Depuis Interstellar, Christopher Nolan verse décidément dans le métaphysique, mais sans le génie qui caractérisait ses précédents films. Avec Memento, Le Prestige ou Inception, l’auteur-réalisateur avait prouvé son talent pour les scénarios cérébraux, jouant avec les paradoxes et les faux-semblants. De véritables casse-têtes qu’il faut revoir plusieurs fois pour comprendre, et des expériences jouissives pour les spectateurs manipulés de bout en bout ! La production a fait beaucoup de mystère autour de Tenet, pour ne pas en révéler la trame. Ou bien était-ce pour ne pas se griller en dévoilant le vide du scénario, derrière son apparence complexe ? L’idée du renversement temporel est certes intéressante, mais le postulat du film est si absurde que le concept apparaît finalement assez fumeux (pas besoin d’avoir fait de hautes études en sciences pour comprendre que détruire le passé compromet le présent !). On est face à un de ces paradoxes type Terminator qui sont un peu le MacGuffin (prétexte au développement d'un scénario) permettant de proposer pendant deux heures des scènes d’actions spectaculaires. Celles-ci sont certes très réussies, Nolan n’est pas un manche en la matière. Les deux meilleures sont celles de la course-poursuite en voitures inversée/pas inversée et la deuxième confrontation entre le héros et
son double du passé, lorsqu’on comprend qu’il s’est battu contre lui-même
. Bizarrement, j’avais trouvé leur premier combat trop chorégraphié, mais la deuxième m’a semblé plus fluide. Mais tout ça ne compense pas le manque de développement des personnages. Tenet échoue là où les films précédemment cités réussissaient : au-delà de l’aspect puzzle malin du scénario, les personnages avaient un enjeu personnel qui justifiait leurs actions et leur engagement.

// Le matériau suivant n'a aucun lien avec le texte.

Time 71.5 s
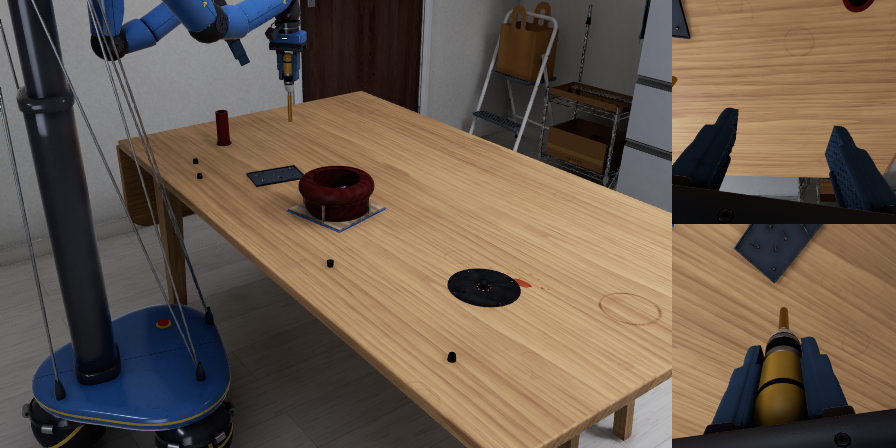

Dans Memento, Leonard cherche à venger la mort de sa femme ; dans Inception, Cobb est motivé par l’espoir de retrouver ses enfants ; dans Le Prestige, c’est la rivalité consommée entre les deux protagonistes qui fait l’enjeu du film. Dans Tenet, les personnages sont malheureusement des archétypes. S’il est appréciable de voir un personnage principal dont la couleur de peau n’est pas une problématique du film ni ne relève de l’obligation de représenter la diversité (ce qui est souvent le cas des seconds rôles et ce n'est pas toujours amené finement, il faut le reconnaître), il est franchement dommage en revanche de ne rien savoir sur lui. Il ne fait que traverser l’histoire avec des intentions louables (sauver le monde), mais il est difficile de s’identifier à lui faute de connaître ce qui l’anime. Même chose pour Neil (Robert Pattinson, qui se bonifie avec l’âge), personnage qui pourtant aurait pu faire l’objet d’un développement intéressant : puisqu’il se révèle être
la personne envoyée par le protagoniste dans le futur pour l’assister dans le passé (c’est le Kyle Reese de l’histoire !)
, l’idée qu’il soit
le fils de Katherine et Sator, désireux de rattraper les erreurs de son père et de venger sa mère maltraitée
était séduisante (encore faudrait-il expliquer comment il aurait pu
remonter le temps à rebours pendant plusieurs années
). Mais Nolan ne semble pas s’être préoccupé de cette piste, ni d’expliciter quoi que ce soit dans les détails (il y a pas mal de « ta g..... c’est magique »). Sator, quant à lui, malgré la présence de l’acteur confirmé qu’est Kenneth Branagh, est un personnage de méchant caricatural. En fin de compte, le seul personnage doté d’un tant soit peu d’humanité est Katherine (dont la première apparition m’a tout de suite évoqué la femme mystérieuse type des films d’Hitchcock : grande, blonde, portant un tailleur et un chignon impeccables). Mais en soit le personnage n’a pas grand-chose d’original. Bref, ce film, c’est beaucoup de bruit pour rien.